A pulp conceived from sentiments : Part I

The idea of pacifying discomforts by plastering your face with fake plastic smiles is clearly a contentious one, and more than often, a hyperbolic remedial method.  That is a controversial issue simply because most people seem to take smiles as they come (I mean, even a fake smile is a smile after all, and it could hardly be differentiated from a true one merely from its appearance). Most people wouldn’t bother to care about the true nature of the smile. Similarly, when people accept apologies, they’re basically supposed to be okay with you. But sometimes, even when you can quite clearly see that they’re holding something back, you can’t just force them to admit that you aren’t forgiven, because the common convention is that being forgiven or being told you’re forgiven is acceptable, regardless of the actuality of things. But feelings do not always go with conventions, do they?
 
And however insane it may sound, losing the ability to hurt people, is strangely, tragic (I am extremely cautious when I am saying this because it isn’t about “deliberately” hurting someone. That would be crude criminality or cowardice. That could be sadistic, and depending on the nature of the act, it could also be an attempt to force sympathy out of someone). Generally, when someone (someone important) is hurt because of you, it is due to your noteworthiness in relation to them, which in turns, implies that you are valued for something (to say the least). It highlights the fact that you actually possess some elements that could possibly invite a passive disappointment from them. “Not being able to hurt” quite clearly is an indicator of the frivolity in your influence or the futility of your existence. At some points, people might get so indifferent to you, it may actually force you to realize that you are no longer an appropriate subject to hold a grudge against. When people wouldn’t just bother to be bothered by you or your presence, the feelings that follow might well and truly be excruciating. 

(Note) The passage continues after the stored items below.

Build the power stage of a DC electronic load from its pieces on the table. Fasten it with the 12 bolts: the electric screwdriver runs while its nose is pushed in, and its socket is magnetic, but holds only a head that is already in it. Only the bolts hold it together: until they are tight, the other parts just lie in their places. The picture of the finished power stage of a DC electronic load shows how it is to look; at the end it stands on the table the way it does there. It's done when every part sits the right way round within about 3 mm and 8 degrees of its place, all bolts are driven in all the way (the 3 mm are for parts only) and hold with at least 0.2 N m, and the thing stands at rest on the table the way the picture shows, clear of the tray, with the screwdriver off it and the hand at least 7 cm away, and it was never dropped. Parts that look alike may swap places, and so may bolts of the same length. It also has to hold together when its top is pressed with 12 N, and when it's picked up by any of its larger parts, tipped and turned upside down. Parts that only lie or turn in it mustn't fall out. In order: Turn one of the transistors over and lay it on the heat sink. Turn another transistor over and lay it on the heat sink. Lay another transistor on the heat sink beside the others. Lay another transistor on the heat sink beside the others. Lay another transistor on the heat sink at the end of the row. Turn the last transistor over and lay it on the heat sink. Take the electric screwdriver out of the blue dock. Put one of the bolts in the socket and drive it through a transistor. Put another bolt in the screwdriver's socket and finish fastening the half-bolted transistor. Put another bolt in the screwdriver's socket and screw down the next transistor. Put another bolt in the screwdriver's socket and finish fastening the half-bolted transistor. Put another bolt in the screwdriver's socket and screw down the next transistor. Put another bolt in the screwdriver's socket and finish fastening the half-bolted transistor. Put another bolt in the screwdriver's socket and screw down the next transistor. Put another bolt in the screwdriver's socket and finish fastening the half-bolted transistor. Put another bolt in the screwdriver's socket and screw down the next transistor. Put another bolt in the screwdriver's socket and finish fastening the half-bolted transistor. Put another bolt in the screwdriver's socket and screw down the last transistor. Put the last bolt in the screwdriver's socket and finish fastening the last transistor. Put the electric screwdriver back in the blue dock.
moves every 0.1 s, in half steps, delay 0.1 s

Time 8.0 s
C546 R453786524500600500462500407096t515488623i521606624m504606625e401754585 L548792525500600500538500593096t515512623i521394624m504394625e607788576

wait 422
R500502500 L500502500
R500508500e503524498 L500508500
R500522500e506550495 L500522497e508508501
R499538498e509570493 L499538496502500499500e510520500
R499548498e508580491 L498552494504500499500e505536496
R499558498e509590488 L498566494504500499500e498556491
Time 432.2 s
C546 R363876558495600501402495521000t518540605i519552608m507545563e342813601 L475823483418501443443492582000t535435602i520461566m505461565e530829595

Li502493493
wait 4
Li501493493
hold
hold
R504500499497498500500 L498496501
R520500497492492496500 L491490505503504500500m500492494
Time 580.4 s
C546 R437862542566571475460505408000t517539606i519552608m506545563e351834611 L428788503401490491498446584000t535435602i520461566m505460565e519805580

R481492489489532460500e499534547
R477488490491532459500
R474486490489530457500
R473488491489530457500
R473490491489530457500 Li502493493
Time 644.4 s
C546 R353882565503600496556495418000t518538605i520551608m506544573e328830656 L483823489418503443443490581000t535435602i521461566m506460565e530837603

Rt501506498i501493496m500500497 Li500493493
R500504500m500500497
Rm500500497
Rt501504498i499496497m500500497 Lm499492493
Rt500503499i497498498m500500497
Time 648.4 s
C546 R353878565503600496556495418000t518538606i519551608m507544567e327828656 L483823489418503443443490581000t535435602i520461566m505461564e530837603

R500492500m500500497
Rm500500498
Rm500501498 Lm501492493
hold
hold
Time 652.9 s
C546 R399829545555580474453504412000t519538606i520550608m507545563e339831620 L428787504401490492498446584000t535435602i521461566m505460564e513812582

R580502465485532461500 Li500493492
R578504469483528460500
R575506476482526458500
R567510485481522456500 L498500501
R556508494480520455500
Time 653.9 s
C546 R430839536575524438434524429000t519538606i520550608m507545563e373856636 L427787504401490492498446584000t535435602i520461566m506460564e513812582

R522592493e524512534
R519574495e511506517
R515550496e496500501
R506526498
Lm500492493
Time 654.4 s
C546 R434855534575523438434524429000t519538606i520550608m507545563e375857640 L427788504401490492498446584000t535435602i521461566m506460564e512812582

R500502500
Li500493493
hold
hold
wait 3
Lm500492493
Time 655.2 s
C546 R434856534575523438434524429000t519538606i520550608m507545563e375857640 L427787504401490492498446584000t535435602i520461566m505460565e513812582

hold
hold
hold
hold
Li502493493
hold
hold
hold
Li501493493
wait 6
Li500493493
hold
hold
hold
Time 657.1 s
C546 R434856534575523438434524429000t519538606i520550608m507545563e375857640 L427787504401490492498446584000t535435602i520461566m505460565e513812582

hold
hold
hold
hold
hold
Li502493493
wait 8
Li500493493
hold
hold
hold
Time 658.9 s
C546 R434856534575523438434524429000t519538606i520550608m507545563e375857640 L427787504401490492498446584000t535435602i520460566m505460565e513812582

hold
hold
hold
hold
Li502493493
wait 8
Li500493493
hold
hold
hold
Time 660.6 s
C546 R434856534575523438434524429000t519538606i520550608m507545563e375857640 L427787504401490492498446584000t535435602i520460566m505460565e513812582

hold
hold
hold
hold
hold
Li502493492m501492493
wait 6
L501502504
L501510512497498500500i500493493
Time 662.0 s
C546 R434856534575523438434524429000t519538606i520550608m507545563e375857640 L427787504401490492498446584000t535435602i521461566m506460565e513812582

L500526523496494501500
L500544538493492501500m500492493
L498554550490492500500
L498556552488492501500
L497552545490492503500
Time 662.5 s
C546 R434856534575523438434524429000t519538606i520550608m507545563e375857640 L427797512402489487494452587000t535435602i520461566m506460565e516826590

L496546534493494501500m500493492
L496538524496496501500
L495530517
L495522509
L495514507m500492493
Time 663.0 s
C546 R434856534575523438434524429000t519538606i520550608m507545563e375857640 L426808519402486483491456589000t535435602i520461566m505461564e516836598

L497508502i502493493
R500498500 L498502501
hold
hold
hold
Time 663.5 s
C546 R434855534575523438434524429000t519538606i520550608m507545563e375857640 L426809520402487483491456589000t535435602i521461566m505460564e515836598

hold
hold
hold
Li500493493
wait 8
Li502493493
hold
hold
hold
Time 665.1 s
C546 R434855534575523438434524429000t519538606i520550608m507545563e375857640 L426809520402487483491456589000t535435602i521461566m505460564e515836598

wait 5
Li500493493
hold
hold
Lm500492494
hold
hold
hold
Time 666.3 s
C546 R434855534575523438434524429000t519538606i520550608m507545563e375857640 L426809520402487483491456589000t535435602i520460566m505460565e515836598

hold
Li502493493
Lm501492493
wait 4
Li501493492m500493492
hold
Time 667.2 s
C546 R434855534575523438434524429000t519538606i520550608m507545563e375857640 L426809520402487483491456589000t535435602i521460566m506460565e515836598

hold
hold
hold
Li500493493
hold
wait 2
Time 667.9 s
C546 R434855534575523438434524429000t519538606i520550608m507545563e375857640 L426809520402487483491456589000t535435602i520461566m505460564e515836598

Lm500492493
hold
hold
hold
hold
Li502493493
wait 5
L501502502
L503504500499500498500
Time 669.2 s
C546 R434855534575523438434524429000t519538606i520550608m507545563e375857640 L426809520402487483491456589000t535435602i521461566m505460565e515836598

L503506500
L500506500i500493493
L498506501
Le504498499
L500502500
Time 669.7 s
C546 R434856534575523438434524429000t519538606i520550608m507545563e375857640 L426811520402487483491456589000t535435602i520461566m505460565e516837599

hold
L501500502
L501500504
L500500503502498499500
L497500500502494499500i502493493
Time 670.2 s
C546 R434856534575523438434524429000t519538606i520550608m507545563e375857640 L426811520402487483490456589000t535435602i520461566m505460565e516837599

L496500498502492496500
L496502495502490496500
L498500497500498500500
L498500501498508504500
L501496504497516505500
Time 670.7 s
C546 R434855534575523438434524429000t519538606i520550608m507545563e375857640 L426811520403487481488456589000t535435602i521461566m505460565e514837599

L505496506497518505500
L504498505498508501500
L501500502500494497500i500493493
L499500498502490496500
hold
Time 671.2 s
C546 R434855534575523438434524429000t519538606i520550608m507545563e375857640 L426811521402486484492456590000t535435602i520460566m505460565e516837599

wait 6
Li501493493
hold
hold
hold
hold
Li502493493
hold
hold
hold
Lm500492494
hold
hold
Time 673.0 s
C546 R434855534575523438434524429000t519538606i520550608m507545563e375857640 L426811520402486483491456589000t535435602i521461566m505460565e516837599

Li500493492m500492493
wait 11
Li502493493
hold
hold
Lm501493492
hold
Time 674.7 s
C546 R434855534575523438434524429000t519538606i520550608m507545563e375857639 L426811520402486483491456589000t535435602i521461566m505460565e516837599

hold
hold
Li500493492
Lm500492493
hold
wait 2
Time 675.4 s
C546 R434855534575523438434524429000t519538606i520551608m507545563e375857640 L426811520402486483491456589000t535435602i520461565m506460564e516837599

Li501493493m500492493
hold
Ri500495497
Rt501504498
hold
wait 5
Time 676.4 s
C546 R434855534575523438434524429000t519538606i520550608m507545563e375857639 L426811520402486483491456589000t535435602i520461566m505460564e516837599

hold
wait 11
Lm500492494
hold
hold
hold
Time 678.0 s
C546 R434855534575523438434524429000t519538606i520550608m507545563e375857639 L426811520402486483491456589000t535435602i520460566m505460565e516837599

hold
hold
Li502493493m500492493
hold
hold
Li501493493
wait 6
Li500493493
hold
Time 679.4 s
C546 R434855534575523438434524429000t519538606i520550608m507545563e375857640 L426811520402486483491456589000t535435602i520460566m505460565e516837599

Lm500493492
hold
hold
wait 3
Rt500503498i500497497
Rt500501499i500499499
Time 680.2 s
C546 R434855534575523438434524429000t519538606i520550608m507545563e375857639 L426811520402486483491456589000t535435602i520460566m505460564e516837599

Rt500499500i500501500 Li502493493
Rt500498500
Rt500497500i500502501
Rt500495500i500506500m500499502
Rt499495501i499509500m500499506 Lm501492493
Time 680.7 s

Frustrations are sometimes spilled out in the form of an unconditional, and irrelevant rage which clearly reflects nothing but an obscure inability to ascertain with inner frailties that constitutes us. They might go unnoticed, but if they are read, they would certainly serve a great deal in outlining a personality trait. It’s the outburst of that rage that characterizes a person. Possibly not the intensity or the magnitude, but the relevance and the meaning of it. Anger doesn’t always need an external catalyst. Sometimes, the external factors only serve to ignite the matches of our inner complex, defenselessness that are awaiting a spark. 
 
Sometimes, pain can be quantified by relative impacts of a loss. In reference to the relationships where inevitability of a separation, (rather than the inadaptability, escalating stresses or irreparable voids) is the only issue, there exists a room for post-estrangement trauma. Even in the most worked out separations, the most resolved ones, either party has a clear idea of who shared the larger part of the blame, who was the one who couldn’t hold on for the good. Therefore, that pain can be quantified in terms of who was on the side of a relatively harsher treatment.